Most of us have heard of Bernie Madoff, Allen Stanford, and Raj Rajaratnam because of the significant financial frauds that each was alleged to be a part of in recent years. At the writing of this article, Stanford and Raj have not been convicted of any charges while Madoff was sentenced to 150 years in 2009. We heard about these incidents primarily because of the large dollar amounts involved, but what about other incidents? Are these isolated incidents or just the tip of the iceberg?
Each year, there are thousands upon thousands of smaller incidents that we never hear about because the dollar amounts are smaller and because companies quietly sweep these incidents under the rug to prevent the bad publicity and negative stigma that would ensue. In August 2009, KPMG, one of the “Big 4” accounting firms, released the results of its fraud survey. http://www.us.kpmg.com/RutUS_prod/Documents/8/AcrobatDocument.pdf If you are standing, please sit down. I don’t want to be responsible for any injuries that may occur after you read what I am about to tell you.
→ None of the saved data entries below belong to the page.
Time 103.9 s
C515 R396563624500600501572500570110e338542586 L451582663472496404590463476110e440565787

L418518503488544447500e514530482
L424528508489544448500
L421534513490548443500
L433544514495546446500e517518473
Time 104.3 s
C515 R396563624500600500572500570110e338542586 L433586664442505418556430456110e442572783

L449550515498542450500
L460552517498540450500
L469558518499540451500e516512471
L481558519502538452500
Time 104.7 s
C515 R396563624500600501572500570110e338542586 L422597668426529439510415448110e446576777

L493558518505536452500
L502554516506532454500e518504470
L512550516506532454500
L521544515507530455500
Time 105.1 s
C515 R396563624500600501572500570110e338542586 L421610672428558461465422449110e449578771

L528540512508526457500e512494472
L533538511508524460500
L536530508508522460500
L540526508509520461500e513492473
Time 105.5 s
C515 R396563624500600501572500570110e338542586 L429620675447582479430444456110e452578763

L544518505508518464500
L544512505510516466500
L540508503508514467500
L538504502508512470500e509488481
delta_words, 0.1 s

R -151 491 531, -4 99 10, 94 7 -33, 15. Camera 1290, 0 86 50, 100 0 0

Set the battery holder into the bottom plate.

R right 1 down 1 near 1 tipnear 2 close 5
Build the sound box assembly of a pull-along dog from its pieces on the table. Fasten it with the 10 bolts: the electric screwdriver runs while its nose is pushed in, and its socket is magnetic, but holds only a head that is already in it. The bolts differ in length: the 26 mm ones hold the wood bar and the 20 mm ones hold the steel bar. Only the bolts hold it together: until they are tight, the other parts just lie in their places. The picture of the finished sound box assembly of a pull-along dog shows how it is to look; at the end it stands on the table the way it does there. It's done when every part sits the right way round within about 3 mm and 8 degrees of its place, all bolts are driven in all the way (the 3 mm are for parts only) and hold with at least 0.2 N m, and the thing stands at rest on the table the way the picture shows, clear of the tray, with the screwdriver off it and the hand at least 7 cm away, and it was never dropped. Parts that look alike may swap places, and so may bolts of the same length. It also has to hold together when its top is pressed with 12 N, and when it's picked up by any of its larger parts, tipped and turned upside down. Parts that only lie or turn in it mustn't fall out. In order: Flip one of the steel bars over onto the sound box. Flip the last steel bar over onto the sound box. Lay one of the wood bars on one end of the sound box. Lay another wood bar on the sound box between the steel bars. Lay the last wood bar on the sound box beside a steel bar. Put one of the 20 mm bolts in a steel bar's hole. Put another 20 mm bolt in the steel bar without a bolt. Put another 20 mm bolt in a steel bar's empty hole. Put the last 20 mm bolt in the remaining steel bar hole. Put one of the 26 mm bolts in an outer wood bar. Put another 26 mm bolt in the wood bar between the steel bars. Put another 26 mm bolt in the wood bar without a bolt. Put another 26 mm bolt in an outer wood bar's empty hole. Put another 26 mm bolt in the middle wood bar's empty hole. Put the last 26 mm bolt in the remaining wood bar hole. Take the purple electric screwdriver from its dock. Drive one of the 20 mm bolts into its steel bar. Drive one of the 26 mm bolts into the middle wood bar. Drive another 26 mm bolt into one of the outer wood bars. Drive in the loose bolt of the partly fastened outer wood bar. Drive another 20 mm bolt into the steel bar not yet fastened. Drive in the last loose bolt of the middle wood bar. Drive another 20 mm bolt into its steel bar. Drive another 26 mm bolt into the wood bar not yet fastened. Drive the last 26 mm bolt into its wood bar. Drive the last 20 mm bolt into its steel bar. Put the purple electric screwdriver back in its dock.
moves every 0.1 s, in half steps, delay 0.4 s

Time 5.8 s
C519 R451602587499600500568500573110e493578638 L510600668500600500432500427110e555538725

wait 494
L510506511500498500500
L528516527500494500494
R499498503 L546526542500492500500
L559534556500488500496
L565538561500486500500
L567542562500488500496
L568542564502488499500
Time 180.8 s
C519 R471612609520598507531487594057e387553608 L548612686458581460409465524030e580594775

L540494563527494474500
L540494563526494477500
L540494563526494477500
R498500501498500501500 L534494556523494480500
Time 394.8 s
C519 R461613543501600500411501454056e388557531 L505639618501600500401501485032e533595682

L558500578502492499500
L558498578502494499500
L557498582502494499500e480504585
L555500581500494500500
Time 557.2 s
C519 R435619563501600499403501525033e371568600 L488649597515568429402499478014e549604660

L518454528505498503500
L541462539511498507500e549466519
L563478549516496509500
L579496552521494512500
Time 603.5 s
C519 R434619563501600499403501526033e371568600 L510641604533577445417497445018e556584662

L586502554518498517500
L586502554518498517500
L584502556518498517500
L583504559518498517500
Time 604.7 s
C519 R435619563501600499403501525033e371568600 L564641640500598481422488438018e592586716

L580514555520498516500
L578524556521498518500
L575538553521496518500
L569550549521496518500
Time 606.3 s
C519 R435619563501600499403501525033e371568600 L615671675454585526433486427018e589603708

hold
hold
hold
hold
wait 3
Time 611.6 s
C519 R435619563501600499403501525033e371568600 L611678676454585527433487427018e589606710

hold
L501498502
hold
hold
About 1/3 of the respondents believe fraud will increase in their companies. Well, maybe that shouldn’t come as a surprise given the economic climate we are enduring. More importantly, the responding executives believe that fraud occurs because of inadequate controls (66%) and management’s ability to override controls (47%). Let me see if I understand this. Executives believe that fraud is mostly like to occur because of poor controls, which management implements, or because of management’s hanky-panky with those very controls (using George Bush’s fuzzy math that’s 113% of the time).
Bottom line: management is the problem. So who’s watching management? That would be the Board of Directors. Whew! What a relief! I was beginning to worry. Thank goodness there is an independent group to look out for the best interests of the various stakeholders in the company. All hail the Board of Directors!
Now there’s a good old-boys club if I ever heard of one. Okay, ladies, I apologize for the male-dominated reference. I realize there are several women who sit on boards and hold C-level positions. My point is that board members ask each other to sit on various boards. This is an exclusive club where the theme is “you scratch my back and I’ll scratch yours.” Sort-of reminds me of politics. Who loses? We all pay the price when boards fall asleep at the wheel.
And that’s not all. When budgets are reduced, where do you think some of those cuts occur? Usually, in business operations that are deemed to be less significant, such as internal audit and compliance departments. Even with the existence of the Sarbanes-Oxley Act (SOX) and its requirements related to controls, companies have been looking for ways to reduce compliance spending since collectively shelling out $4-$6 billion in the early years of SOX. And yet the executives at these same companies are worried about increasing incidents of fraud.
As the saying goes, you can’t have your cake and eat it too. The best way to prevent fraud is to implement the appropriate controls and monitor them. Like any business process, controls need to be analyzed for their effectiveness. As business operations and risks change, so too should the controls. And by the way, it’s not the external auditor’s responsibility to detect fraud. It’s management’s.
Unfortunately, I think many companies have thrown in the towel and declared “No mas.” No more spending on prevention and detection. If something happens, let the insurance settlement take care of things. After all, that’s what the premiums are for. I say “fight the good fight” and “don’t ever give up!” It’s okay to lose now and again, but not okay to give in. The price to pay will be far greater if management can act without oversight. Spoken like a true fraud examiner.